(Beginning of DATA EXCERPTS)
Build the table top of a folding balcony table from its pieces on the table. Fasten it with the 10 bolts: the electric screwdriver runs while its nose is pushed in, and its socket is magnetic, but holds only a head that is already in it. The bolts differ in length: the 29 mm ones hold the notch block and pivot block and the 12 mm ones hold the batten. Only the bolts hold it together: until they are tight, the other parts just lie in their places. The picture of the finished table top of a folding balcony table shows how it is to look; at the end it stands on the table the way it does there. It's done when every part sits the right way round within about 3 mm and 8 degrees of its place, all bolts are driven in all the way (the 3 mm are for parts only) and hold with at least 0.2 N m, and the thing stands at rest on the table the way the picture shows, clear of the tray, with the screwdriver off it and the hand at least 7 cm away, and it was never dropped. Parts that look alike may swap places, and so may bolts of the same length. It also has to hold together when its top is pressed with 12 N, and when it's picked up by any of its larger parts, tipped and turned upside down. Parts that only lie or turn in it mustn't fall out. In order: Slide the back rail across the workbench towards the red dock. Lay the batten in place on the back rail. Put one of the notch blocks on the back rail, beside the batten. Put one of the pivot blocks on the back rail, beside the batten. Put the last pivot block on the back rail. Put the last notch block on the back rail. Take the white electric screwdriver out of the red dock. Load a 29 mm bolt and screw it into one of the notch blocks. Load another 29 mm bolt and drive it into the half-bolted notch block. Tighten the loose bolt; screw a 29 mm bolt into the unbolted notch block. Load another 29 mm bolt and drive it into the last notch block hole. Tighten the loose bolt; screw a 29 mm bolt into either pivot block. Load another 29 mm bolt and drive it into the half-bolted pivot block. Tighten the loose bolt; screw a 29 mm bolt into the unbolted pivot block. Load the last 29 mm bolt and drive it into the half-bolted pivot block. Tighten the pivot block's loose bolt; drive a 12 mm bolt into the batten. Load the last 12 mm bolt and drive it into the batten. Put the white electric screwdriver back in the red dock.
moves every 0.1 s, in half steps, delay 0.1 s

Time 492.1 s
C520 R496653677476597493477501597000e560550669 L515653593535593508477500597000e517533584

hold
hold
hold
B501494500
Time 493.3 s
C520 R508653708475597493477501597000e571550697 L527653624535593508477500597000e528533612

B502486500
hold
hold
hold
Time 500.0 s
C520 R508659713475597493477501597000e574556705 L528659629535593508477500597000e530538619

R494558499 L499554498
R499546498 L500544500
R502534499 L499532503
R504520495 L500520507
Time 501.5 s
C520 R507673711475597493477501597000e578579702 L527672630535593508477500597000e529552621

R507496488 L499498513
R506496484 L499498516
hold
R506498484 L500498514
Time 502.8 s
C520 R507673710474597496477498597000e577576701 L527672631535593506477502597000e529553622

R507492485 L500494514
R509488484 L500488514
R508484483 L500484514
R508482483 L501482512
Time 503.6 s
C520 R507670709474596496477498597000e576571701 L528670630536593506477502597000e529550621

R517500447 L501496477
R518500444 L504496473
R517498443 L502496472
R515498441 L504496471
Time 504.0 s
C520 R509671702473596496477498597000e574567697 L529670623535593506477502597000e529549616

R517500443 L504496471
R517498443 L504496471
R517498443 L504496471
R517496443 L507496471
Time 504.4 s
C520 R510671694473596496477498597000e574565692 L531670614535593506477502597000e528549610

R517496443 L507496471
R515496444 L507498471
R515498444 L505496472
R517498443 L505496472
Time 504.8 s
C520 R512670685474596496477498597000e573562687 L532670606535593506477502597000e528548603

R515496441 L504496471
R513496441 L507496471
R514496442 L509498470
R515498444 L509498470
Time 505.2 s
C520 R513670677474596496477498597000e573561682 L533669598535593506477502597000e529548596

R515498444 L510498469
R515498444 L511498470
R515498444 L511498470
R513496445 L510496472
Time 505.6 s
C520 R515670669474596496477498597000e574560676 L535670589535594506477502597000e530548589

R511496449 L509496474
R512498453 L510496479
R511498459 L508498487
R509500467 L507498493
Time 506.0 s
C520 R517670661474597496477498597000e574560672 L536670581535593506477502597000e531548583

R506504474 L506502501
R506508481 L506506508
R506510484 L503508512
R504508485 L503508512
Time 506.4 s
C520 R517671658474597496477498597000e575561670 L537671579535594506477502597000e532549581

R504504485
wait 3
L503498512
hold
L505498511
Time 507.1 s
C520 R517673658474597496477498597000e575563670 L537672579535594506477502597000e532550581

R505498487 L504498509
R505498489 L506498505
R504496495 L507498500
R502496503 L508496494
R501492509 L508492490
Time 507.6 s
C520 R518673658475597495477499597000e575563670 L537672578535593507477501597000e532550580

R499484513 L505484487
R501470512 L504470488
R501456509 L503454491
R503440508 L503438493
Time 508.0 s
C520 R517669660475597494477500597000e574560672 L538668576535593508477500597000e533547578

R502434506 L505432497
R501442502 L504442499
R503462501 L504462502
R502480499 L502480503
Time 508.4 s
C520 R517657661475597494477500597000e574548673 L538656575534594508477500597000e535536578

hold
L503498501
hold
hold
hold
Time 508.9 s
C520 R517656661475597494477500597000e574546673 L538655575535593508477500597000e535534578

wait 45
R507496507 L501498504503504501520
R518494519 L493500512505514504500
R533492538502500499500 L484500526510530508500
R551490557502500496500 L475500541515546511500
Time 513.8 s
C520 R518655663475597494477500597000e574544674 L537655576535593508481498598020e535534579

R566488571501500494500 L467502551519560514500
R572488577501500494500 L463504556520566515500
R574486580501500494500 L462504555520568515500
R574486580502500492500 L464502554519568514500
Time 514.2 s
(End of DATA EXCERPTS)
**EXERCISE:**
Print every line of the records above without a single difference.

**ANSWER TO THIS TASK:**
Build the table top of a folding balcony table from its pieces on the table. Fasten it with the 10 bolts: the electric screwdriver runs while its nose is pushed in, and its socket is magnetic, but holds only a head that is already in it. The bolts differ in length: the 29 mm ones hold the notch block and pivot block and the 12 mm ones hold the batten. Only the bolts hold it together: until they are tight, the other parts just lie in their places. The picture of the finished table top of a folding balcony table shows how it is to look; at the end it stands on the table the way it does there. It's done when every part sits the right way round within about 3 mm and 8 degrees of its place, all bolts are driven in all the way (the 3 mm are for parts only) and hold with at least 0.2 N m, and the thing stands at rest on the table the way the picture shows, clear of the tray, with the screwdriver off it and the hand at least 7 cm away, and it was never dropped. Parts that look alike may swap places, and so may bolts of the same length. It also has to hold together when its top is pressed with 12 N, and when it's picked up by any of its larger parts, tipped and turned upside down. Parts that only lie or turn in it mustn't fall out. In order: Slide the back rail across the workbench towards the red dock. Lay the batten in place on the back rail. Put one of the notch blocks on the back rail, beside the batten. Put one of the pivot blocks on the back rail, beside the batten. Put the last pivot block on the back rail. Put the last notch block on the back rail. Take the white electric screwdriver out of the red dock. Load a 29 mm bolt and screw it into one of the notch blocks. Load another 29 mm bolt and drive it into the half-bolted notch block. Tighten the loose bolt; screw a 29 mm bolt into the unbolted notch block. Load another 29 mm bolt and drive it into the last notch block hole. Tighten the loose bolt; screw a 29 mm bolt into either pivot block. Load another 29 mm bolt and drive it into the half-bolted pivot block. Tighten the loose bolt; screw a 29 mm bolt into the unbolted pivot block. Load the last 29 mm bolt and drive it into the half-bolted pivot block. Tighten the pivot block's loose bolt; drive a 12 mm bolt into the batten. Load the last 12 mm bolt and drive it into the batten. Put the white electric screwdriver back in the red dock.
moves every 0.1 s, in half steps, delay 0.1 s

Time 492.1 s
C520 R496653677476597493477501597000e560550669 L515653593535593508477500597000e517533584

hold
hold
hold
B501494500
Time 493.3 s
C520 R508653708475597493477501597000e571550697 L527653624535593508477500597000e528533612

B502486500
hold
hold
hold
Time 500.0 s
C520 R508659713475597493477501597000e574556705 L528659629535593508477500597000e530538619

R494558499 L499554498
R499546498 L500544500
R502534499 L499532503
R504520495 L500520507
Time 501.5 s
C520 R507673711475597493477501597000e578579702 L527672630535593508477500597000e529552621

R507496488 L499498513
R506496484 L499498516
hold
R506498484 L500498514
Time 502.8 s
C520 R507673710474597496477498597000e577576701 L527672631535593506477502597000e529553622

R507492485 L500494514
R509488484 L500488514
R508484483 L500484514
R508482483 L501482512
Time 503.6 s
C520 R507670709474596496477498597000e576571701 L528670630536593506477502597000e529550621

R517500447 L501496477
R518500444 L504496473
R517498443 L502496472
R515498441 L504496471
Time 504.0 s
C520 R509671702473596496477498597000e574567697 L529670623535593506477502597000e529549616

R517500443 L504496471
R517498443 L504496471
R517498443 L504496471
R517496443 L507496471
Time 504.4 s
C520 R510671694473596496477498597000e574565692 L531670614535593506477502597000e528549610

R517496443 L507496471
R515496444 L507498471
R515498444 L505496472
R517498443 L505496472
Time 504.8 s
C520 R512670685474596496477498597000e573562687 L532670606535593506477502597000e528548603

R515496441 L504496471
R513496441 L507496471
R514496442 L509498470
R515498444 L509498470
Time 505.2 s
C520 R513670677474596496477498597000e573561682 L533669598535593506477502597000e529548596

R515498444 L510498469
R515498444 L511498470
R515498444 L511498470
R513496445 L510496472
Time 505.6 s
C520 R515670669474596496477498597000e574560676 L535670589535594506477502597000e530548589

R511496449 L509496474
R512498453 L510496479
R511498459 L508498487
R509500467 L507498493
Time 506.0 s
C520 R517670661474597496477498597000e574560672 L536670581535593506477502597000e531548583

R506504474 L506502501
R506508481 L506506508
R506510484 L503508512
R504508485 L503508512
Time 506.4 s
C520 R517671658474597496477498597000e575561670 L537671579535594506477502597000e532549581

R504504485
wait 3
L503498512
hold
L505498511
Time 507.1 s
C520 R517673658474597496477498597000e575563670 L537672579535594506477502597000e532550581

R505498487 L504498509
R505498489 L506498505
R504496495 L507498500
R502496503 L508496494
R501492509 L508492490
Time 507.6 s
C520 R518673658475597495477499597000e575563670 L537672578535593507477501597000e532550580

R499484513 L505484487
R501470512 L504470488
R501456509 L503454491
R503440508 L503438493
Time 508.0 s
C520 R517669660475597494477500597000e574560672 L538668576535593508477500597000e533547578

R502434506 L505432497
R501442502 L504442499
R503462501 L504462502
R502480499 L502480503
Time 508.4 s
C520 R517657661475597494477500597000e574548673 L538656575534594508477500597000e535536578

hold
L503498501
hold
hold
hold
Time 508.9 s
C520 R517656661475597494477500597000e574546673 L538655575535593508477500597000e535534578

wait 45
R507496507 L501498504503504501520
R518494519 L493500512505514504500
R533492538502500499500 L484500526510530508500
R551490557502500496500 L475500541515546511500
Time 513.8 s
C520 R518655663475597494477500597000e574544674 L537655576535593508481498598020e535534579

R566488571501500494500 L467502551519560514500
R572488577501500494500 L463504556520566515500
R574486580501500494500 L462504555520568515500
R574486580502500492500 L464502554519568514500
Time 514.2 s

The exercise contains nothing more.